Light beams in from above, split by baffles which help to shade the light and throw it around. These were also designed to stitch the old and the new part of the house together, says Carroll, and they are very large stitches indeed.
The kitchen to one side flows off the existing hallway and the sittingroom to the other side meets a downstairs livingroom. "Everyone who comes here says it is amazing how well the old and new parts of the house join together," says the owner.
The light bounces off the slightly sparkling terrazzo floor whose inset stones were chosen by the client from a selection of colours. This terrazzo mimics that used in the Milk Bar and wraps around surfaces in the same way. Here it leaves the floor and rises up certain surfaces much as the former chimney breast between the kitchen and dining area. It also flows through to the adjoining room.
The oak ceiling comes in the opposite direction, dropping down to become furniture in the livingroom and creating a bookshelf beneath a window seat, while in the next room the same oak is used in the kitchen units. "We tried to use as few materials as possible to keep it calm," says Carroll," and to concentrate on working in 3D to pull things together."

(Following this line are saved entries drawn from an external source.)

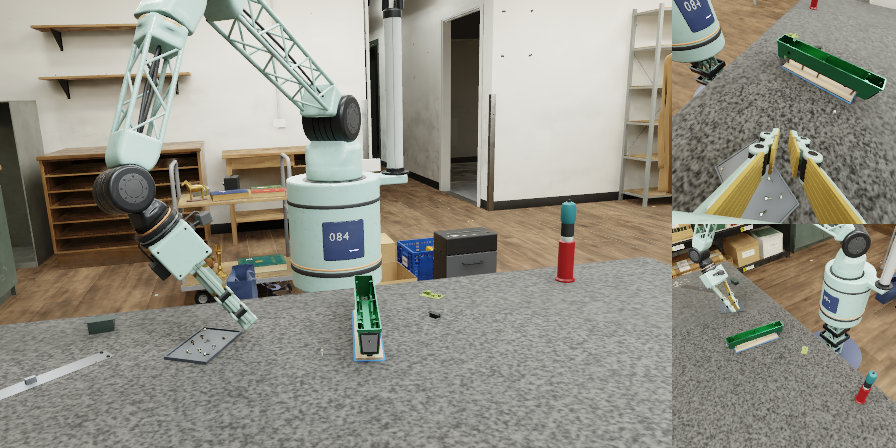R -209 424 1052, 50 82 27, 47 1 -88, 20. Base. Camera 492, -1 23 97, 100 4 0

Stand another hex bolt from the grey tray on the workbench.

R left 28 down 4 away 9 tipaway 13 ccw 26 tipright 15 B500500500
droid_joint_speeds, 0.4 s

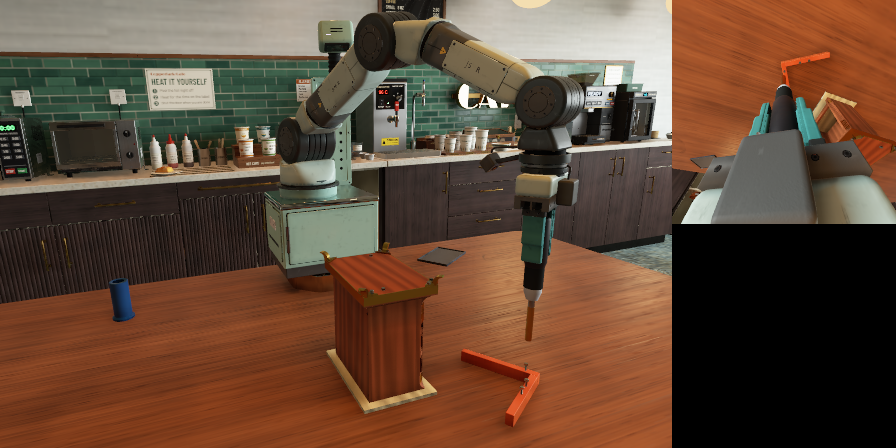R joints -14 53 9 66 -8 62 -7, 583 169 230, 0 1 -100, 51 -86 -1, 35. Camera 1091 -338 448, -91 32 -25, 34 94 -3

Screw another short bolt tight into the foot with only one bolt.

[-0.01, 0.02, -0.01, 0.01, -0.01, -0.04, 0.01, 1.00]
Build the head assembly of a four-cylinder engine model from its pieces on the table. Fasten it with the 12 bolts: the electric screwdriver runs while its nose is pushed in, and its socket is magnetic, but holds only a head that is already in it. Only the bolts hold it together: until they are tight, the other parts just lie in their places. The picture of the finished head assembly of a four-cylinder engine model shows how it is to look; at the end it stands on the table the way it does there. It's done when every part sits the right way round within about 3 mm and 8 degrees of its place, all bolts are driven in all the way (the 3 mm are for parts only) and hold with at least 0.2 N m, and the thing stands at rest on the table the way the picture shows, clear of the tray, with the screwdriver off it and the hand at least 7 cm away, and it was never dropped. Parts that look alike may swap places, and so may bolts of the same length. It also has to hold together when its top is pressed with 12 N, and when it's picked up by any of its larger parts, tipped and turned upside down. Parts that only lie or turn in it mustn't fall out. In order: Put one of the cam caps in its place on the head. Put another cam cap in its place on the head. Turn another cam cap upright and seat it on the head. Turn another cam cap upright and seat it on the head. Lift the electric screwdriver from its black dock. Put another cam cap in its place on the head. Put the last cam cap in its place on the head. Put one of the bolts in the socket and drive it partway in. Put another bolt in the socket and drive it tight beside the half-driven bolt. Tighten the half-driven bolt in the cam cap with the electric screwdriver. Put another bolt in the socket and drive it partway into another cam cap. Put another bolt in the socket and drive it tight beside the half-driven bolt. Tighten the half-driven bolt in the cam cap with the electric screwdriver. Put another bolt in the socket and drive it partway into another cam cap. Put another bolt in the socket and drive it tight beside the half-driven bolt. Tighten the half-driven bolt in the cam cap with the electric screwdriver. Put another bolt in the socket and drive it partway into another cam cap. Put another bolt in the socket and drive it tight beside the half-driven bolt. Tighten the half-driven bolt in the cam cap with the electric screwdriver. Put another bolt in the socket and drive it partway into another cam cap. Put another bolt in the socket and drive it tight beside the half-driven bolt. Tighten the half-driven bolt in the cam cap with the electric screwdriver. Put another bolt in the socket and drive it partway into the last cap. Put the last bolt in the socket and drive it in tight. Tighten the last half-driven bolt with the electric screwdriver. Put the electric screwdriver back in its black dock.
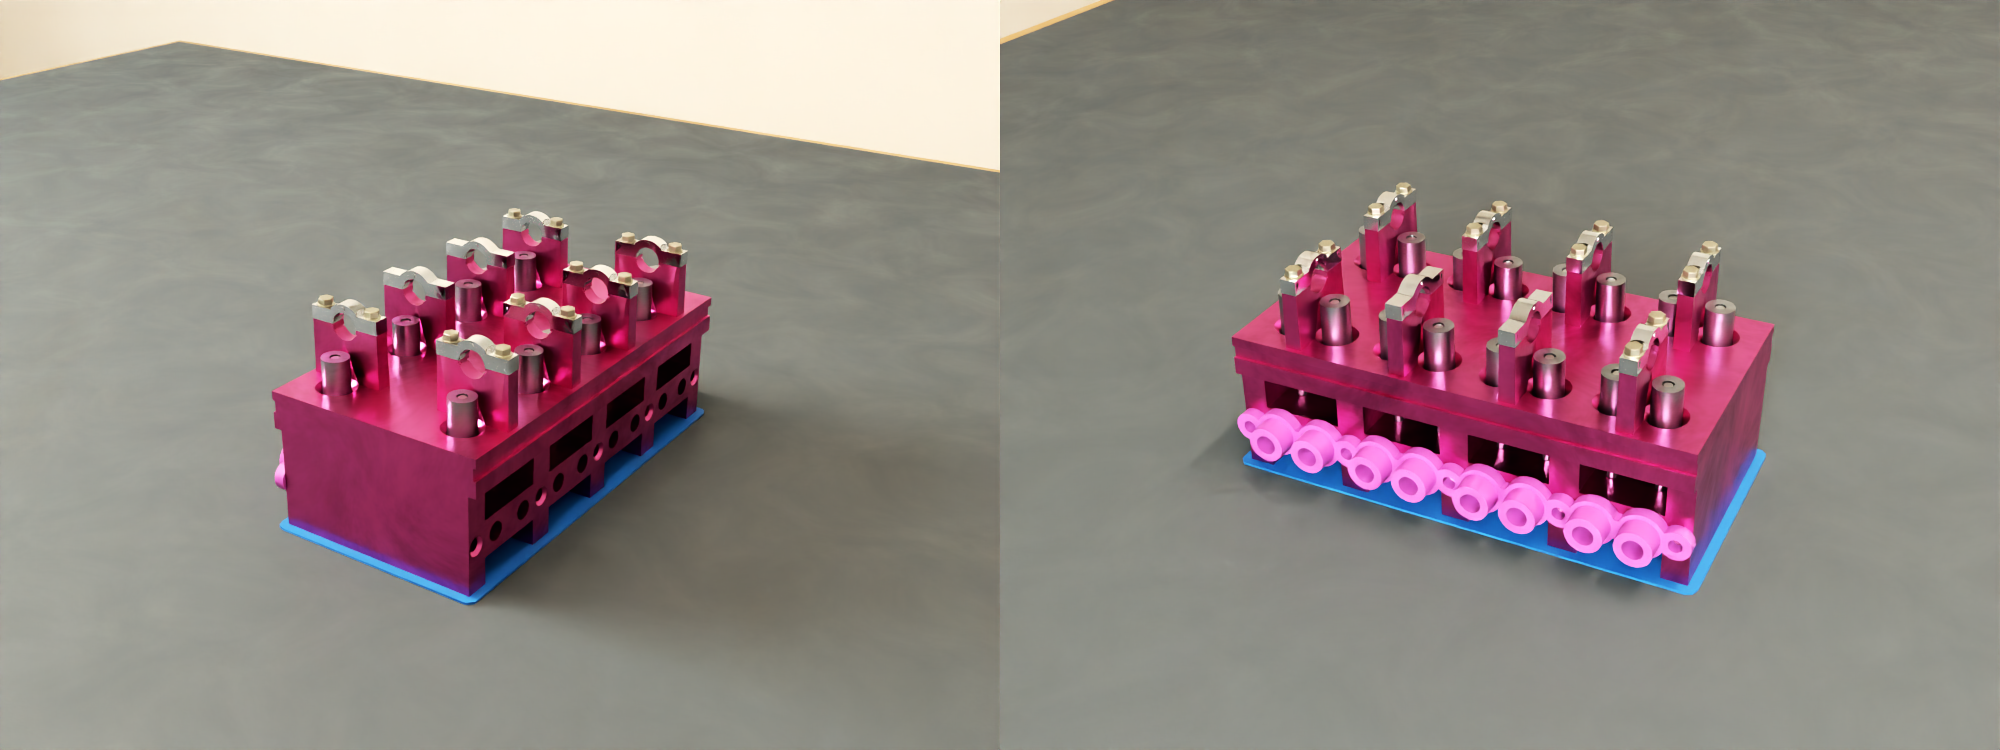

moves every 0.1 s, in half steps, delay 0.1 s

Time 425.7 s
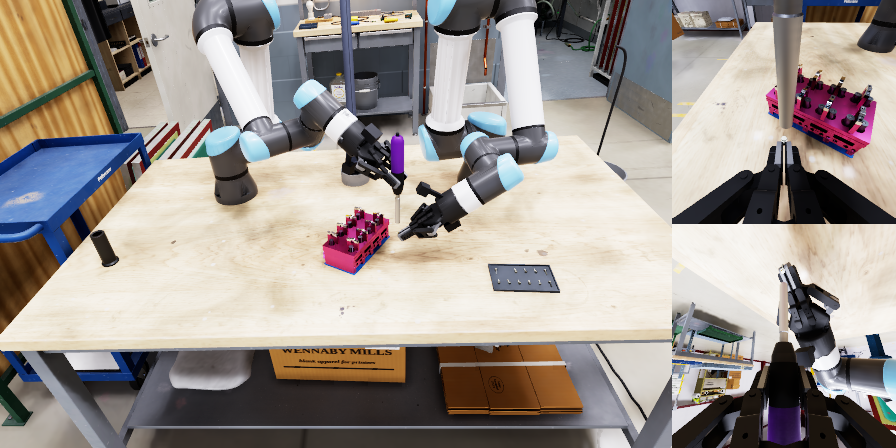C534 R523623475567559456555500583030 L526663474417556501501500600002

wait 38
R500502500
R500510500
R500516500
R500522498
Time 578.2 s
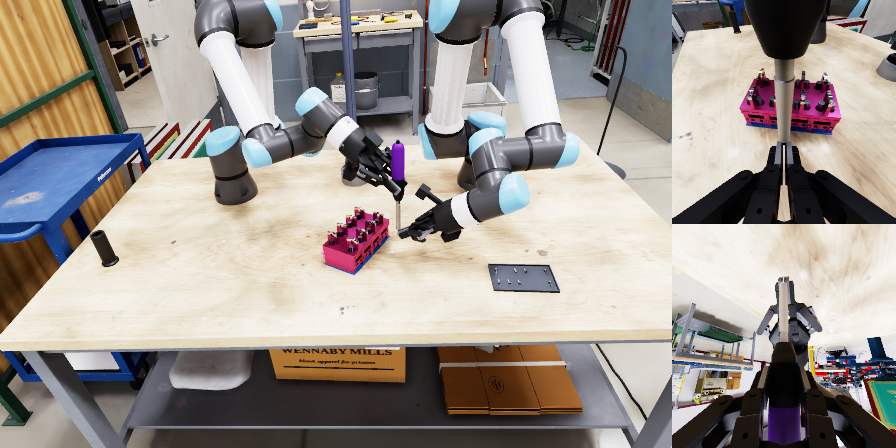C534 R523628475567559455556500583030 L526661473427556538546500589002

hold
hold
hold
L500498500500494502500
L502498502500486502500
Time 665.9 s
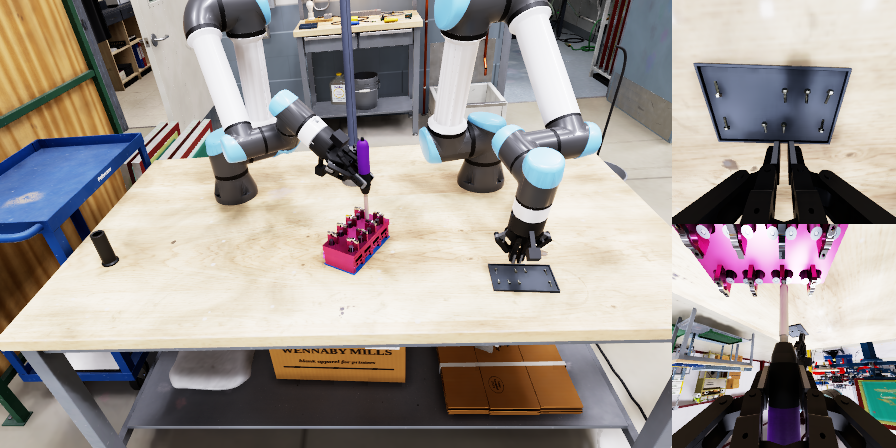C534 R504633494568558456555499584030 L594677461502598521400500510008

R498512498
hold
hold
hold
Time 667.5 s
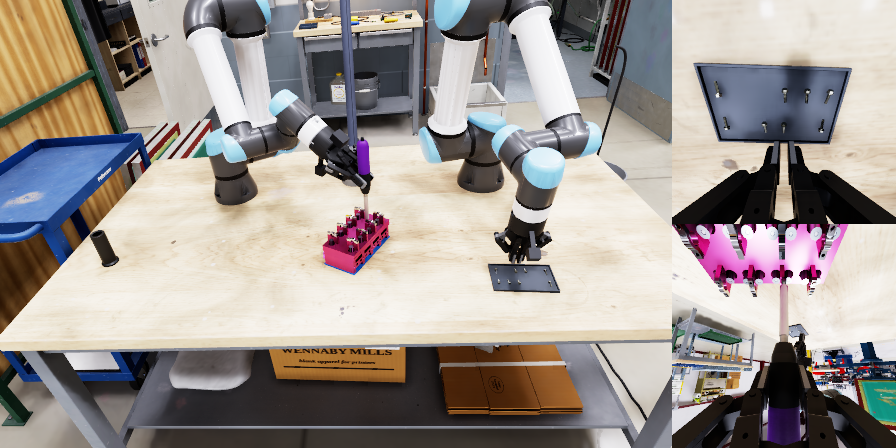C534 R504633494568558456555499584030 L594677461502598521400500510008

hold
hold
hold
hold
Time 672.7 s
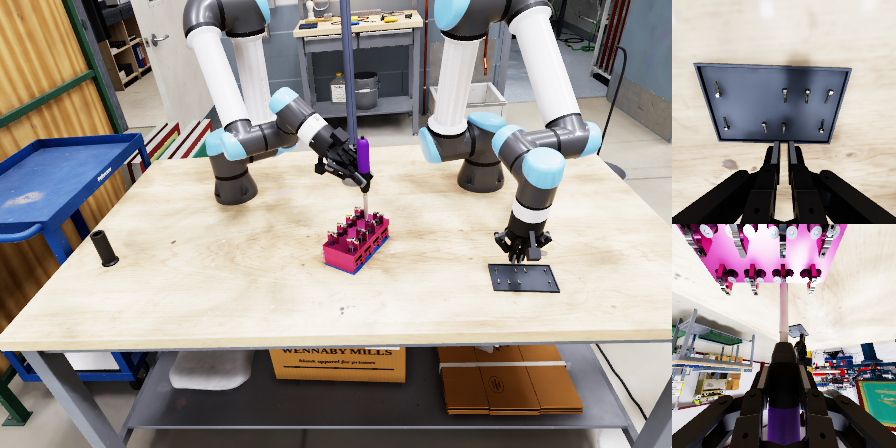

The two rooms can be divided by a huge sliding wooden door - again a reference to a door in the Multi-demoninational School - and also reminiscent of Gerrit Rietveld's work in the Schroder house, where sliding doors create smaller rooms from an open plan. In fact, the house in The Netherlands was built just before this one and, while Crampton built in a different style, that descended from the Edwardian look, both have the same sense of craftsmanship and thought. The chimney on this house, for instance, has soldier courses around its corner and horizontal stack bonding along its edge, indicating thought and craftsmanship. In the render at the front the mottled effect looks as if it had been created by fingers being pushed into it: the sure hand of a craftsman, or 'trace de la main" that Irish engineer Peter Rice felt was so important in a building.
This is a robust extension - which is just what the client asked for and her son has displayed its toughness by roller blading on the terrazzo without anyone panicking too much.
It is also a building that people can interact with in other ways. The kitchen cupboard doors have inserts instead of handles so you have to curve your hand into a hole to open them. There are external sills wide enough and high enough to be a bum rest and inside there are two generous shelves along interior windows. "People always gravitate to windows," says Cowell. The client confirms that these "seats" are well used: it's always a treat to be able to sit on and lean against a building for casual chats.
While the client is happy with the result, the "frontage" to the Luas has been compromised. When neighbours told her that they were catching the eyes of passengers on passing trams, she decided that there was a limit to just how open you could be and a high fence has now gone up at the end of the garden. But then all architects have to bow out when they leave site and allow clients to take ownership, in whatever form that takes.